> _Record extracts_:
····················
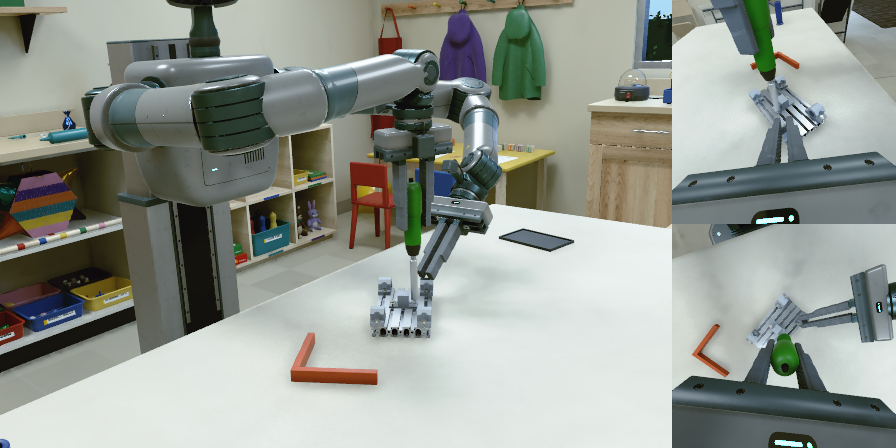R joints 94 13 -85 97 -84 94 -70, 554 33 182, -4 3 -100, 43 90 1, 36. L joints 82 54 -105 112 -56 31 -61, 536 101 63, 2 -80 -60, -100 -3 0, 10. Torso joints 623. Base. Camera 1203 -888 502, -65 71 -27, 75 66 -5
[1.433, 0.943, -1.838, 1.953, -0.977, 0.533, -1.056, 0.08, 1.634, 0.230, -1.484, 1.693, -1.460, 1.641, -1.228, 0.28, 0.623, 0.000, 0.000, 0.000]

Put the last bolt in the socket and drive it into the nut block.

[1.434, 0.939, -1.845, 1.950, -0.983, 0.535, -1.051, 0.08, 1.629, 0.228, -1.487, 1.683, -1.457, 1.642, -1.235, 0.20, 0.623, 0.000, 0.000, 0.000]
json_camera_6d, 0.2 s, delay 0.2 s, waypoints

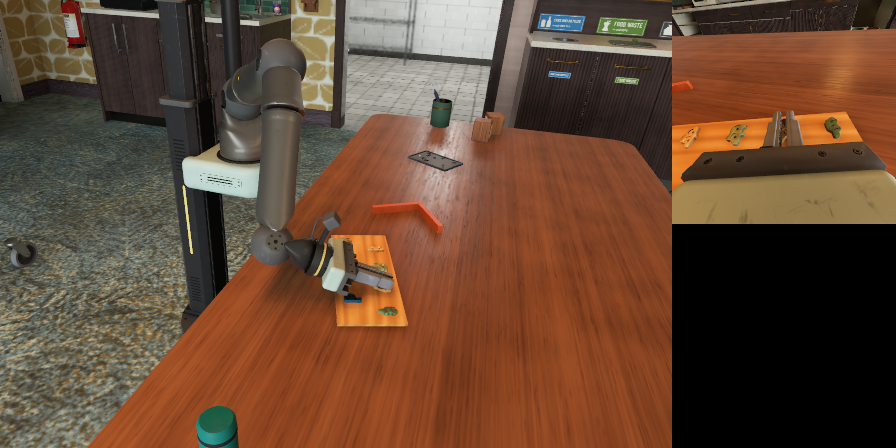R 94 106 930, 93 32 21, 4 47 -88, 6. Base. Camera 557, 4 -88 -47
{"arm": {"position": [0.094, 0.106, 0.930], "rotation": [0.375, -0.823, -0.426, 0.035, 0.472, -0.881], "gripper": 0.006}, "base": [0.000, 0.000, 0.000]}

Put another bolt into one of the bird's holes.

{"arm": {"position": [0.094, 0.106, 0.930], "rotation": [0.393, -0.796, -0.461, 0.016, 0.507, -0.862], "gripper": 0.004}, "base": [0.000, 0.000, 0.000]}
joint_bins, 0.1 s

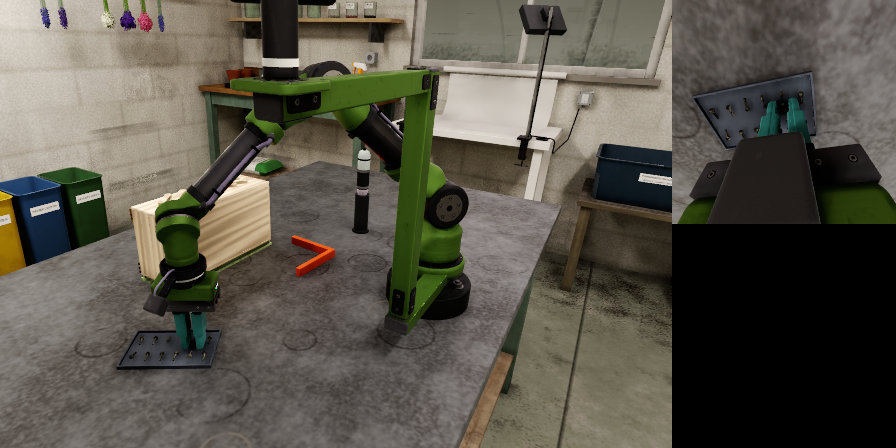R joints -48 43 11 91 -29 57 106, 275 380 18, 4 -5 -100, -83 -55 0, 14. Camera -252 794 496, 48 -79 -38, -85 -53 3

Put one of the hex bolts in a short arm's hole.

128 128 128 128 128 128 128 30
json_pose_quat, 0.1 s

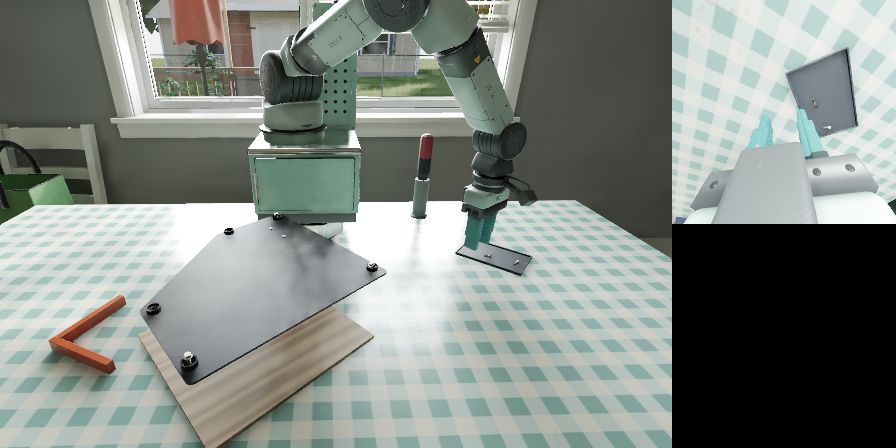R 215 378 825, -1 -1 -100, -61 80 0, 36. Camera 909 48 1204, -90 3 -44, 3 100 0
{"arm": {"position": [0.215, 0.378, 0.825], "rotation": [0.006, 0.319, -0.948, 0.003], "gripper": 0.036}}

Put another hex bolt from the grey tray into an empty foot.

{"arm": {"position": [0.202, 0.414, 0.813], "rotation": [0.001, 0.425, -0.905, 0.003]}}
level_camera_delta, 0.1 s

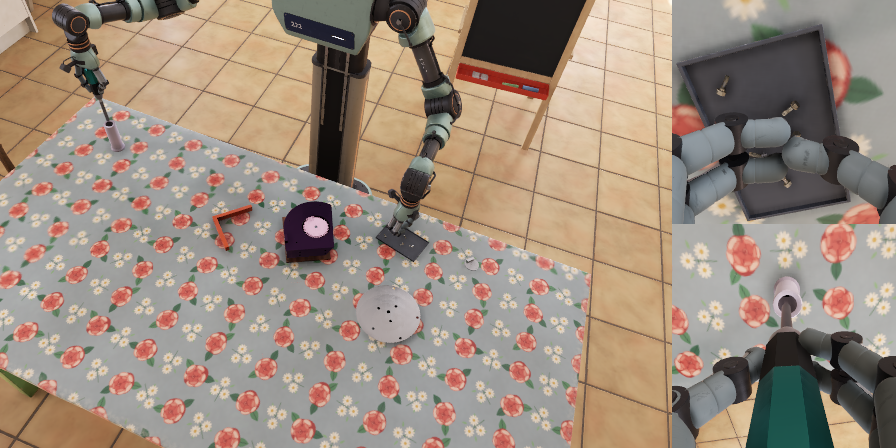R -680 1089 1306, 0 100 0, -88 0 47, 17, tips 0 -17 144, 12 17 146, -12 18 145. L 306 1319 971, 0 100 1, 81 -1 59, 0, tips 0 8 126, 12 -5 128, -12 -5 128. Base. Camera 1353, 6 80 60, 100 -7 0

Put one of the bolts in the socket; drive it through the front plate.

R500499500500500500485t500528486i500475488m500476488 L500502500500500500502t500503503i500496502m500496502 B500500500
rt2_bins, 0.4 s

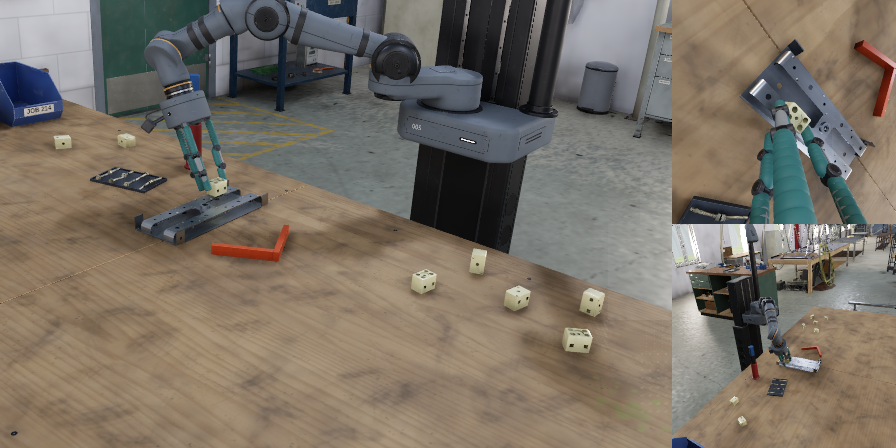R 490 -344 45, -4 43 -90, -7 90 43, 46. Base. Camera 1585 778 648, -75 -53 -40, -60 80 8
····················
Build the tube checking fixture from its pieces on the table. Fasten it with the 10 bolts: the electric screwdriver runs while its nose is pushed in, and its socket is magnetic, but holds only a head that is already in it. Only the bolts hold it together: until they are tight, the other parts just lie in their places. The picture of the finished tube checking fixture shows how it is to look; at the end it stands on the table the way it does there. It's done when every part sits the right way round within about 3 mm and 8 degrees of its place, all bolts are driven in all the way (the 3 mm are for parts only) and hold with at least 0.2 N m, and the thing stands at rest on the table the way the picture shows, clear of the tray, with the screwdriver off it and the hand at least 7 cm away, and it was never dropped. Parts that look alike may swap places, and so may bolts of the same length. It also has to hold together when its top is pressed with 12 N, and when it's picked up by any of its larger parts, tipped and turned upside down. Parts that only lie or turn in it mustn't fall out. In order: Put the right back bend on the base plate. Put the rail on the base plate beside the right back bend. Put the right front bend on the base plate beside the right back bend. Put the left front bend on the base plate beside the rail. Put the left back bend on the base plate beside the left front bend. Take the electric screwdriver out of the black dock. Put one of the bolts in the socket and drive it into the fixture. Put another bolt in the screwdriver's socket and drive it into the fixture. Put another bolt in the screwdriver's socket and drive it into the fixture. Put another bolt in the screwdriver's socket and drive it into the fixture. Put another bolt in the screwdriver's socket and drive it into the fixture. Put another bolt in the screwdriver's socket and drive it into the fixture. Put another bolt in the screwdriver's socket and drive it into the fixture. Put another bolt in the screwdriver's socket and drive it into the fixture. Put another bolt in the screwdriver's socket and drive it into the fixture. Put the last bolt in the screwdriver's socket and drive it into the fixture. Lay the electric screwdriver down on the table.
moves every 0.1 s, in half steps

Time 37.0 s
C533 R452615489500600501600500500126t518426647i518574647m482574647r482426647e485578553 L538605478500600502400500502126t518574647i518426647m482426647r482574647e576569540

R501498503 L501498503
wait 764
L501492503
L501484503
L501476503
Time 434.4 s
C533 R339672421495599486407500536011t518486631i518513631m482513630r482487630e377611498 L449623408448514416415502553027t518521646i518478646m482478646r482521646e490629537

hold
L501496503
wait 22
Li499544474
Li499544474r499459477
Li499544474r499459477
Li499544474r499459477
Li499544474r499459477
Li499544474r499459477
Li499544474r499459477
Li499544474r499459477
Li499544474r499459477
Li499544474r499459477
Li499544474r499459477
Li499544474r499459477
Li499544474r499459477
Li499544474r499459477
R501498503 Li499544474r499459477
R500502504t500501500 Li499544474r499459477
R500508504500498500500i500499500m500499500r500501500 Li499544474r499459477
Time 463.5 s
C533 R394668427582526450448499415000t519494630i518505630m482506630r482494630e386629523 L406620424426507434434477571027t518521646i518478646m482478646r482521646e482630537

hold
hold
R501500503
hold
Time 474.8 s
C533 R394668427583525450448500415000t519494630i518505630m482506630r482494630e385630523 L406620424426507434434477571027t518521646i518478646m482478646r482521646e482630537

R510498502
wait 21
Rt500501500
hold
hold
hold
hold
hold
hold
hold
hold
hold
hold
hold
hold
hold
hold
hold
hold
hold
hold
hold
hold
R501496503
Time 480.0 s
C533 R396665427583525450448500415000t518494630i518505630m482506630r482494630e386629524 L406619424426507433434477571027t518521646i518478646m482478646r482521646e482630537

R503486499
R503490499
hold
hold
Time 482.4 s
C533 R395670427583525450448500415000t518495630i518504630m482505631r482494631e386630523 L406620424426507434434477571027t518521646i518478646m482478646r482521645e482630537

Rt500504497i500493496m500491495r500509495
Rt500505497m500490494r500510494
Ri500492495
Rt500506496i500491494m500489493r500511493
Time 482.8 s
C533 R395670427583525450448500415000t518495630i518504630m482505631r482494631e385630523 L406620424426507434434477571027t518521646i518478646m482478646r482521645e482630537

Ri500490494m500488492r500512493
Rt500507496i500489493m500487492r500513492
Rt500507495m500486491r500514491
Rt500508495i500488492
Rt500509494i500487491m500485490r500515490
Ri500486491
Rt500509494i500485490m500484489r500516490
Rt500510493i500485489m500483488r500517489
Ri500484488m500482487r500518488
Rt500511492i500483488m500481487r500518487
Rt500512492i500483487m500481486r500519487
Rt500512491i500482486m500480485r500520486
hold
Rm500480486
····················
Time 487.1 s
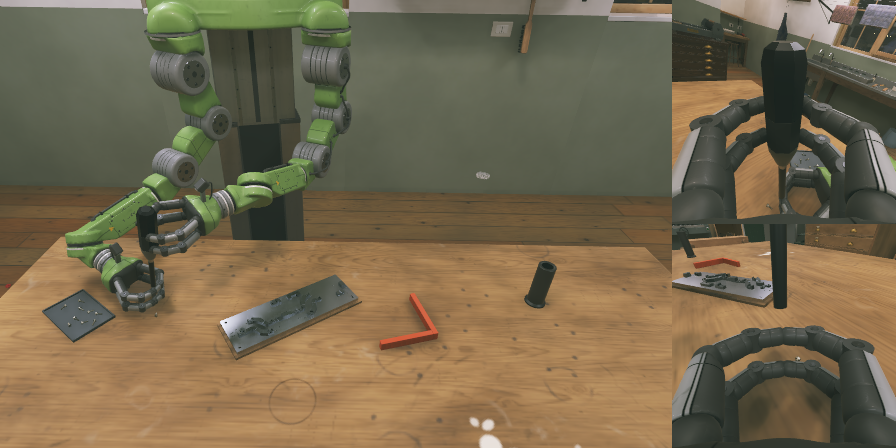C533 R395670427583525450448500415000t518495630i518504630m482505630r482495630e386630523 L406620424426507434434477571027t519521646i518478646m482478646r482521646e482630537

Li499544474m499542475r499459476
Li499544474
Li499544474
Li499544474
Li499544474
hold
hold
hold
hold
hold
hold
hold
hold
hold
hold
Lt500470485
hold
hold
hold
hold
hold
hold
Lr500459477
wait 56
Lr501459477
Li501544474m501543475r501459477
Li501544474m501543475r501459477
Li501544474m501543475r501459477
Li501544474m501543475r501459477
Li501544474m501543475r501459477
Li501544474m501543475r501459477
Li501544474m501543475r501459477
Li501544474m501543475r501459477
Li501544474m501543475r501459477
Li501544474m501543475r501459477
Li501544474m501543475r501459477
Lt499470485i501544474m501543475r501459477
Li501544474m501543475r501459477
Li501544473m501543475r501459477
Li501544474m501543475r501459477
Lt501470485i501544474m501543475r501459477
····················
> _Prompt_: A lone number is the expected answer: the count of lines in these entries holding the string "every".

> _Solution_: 2